Straily and the Marlins agreed on a $5 million salary for the 2019 season. However, the Marlins released Straily on March 25, 2019.

===Baltimore Orioles===
Straily signed with the Baltimore Orioles on April 5, 2019. Straily was designated for assignment on June 20. He had a 9.42 ERA in 47 2/3 innings over 14 games (8 starts) with 22 home runs and 52 earned runs against him before his designation.

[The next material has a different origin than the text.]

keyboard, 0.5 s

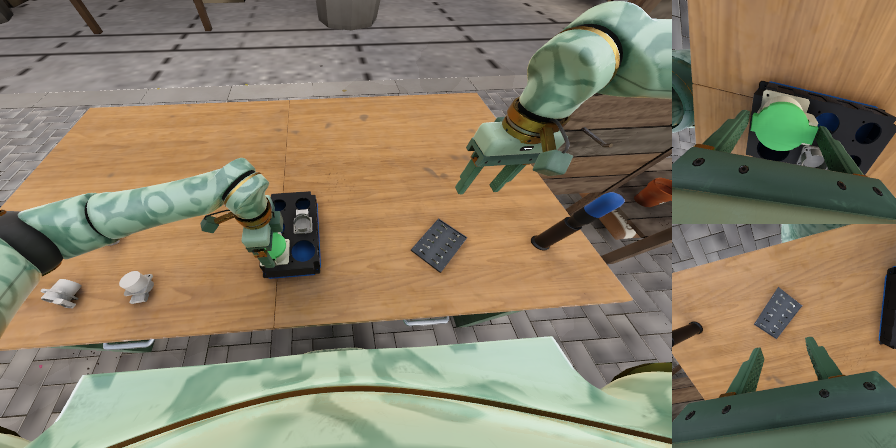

===Philadelphia Phillies===
On July 31, 2019, the Philadelphia Phillies acquired Straily from the Orioles in exchange for cash considerations, and assigned him to the Triple–A Lehigh Valley IronPigs. He elected free agency on October 1.

===Lotte Giants===
On December 14, 2019, Straily signed a one-year, $800,000 contract with the Lotte Giants of the KBO League. He excelled in his first season, registering a 15–4 record with a 2.50 ERA and a league-leading 205 strikeouts. He became the first KBO pitcher in eight years to reach 200 strikeouts in a season. On December 2, 2020, Straily re-signed with the Giants on a one-year, $1.2MM contract that includes $500K in incentives. He posted a 10–12 record with a 4.07 ERA and 164 strikeouts over 31 starts. Straily was not re-signed for the 2022 season and became a free agent.

===Arizona Diamondbacks===
On February 4, 2022, Straily signed a minor league contract with the Arizona Diamondbacks, being assigned to their Triple-A affiliate Reno Aces. In 15 games (12 starts) for Reno, he struggled to a 6.35 ERA with 53 strikeouts across 62 1/3 innings pitched. Straily was released by the Diamondbacks organization on August 1.

===Lotte Giants (second stint)===
On August 3, 2022, Straily signed with the Lotte Giants of the KBO League. He made 11 starts for the team down the stretch, posting a 4–2 record and 2.31 ERA with 55 strikeouts in 62 1/3 innings of work.

On November 23, 2022, Straily re-signed with Lotte on a one-year, $1 million contract for the 2023 season. In 16 starts for Lotte in 2023, he registered a 3–5 record and 4.37 ERA with 70 strikeouts in 80 1/3 innings pitched. On July 18, 2023, Straily was released by the Giants following the signing of Aaron Wilkerson.

===Chicago Cubs (second stint)===
On April 23, 2024, Straily signed with the Long Island Ducks of the Atlantic League of Professional Baseball. However, two days later, Straily's contract was purchased by the Chicago Cubs organization. In 17 games (16 starts) for the Triple–A Iowa Cubs, he struggled to a 1–7 record and 5.49 ERA with 75 strikeouts across 78 2/3 innings pitched. Straily was released by the Cubs organization on August 8.

===Diablos Rojos del México===
On January 21, 2025, Straily signed with the Diablos Rojos del México of the Mexican League. In eight appearances (seven starts) for México, he struggled to a 1-2 record and 9.00 ERA with 24 strikeouts over 32 innings of work. Straily was released by the Diablos on June 26.

On July 5, 2025, Straily announced his retirement from professional baseball via social media.

==Scouting report==
Straily is 6 ft 2 in and 215 lbs. He is a four-pitch power pitcher; he walked 3.5 per 9 innings in the major leagues through July 2019. Straily has a four-seam fastball that sits around 91 mph and can reach 95 mph. He also has a "swing-and-miss" slider (84 mph), an "early-in-count" curveball (77 mph), and an above-average changeup (85 mph).

==Personal life==
Straily married Amanda Jean Miller on December 15, 2012, in Springfield, Oregon.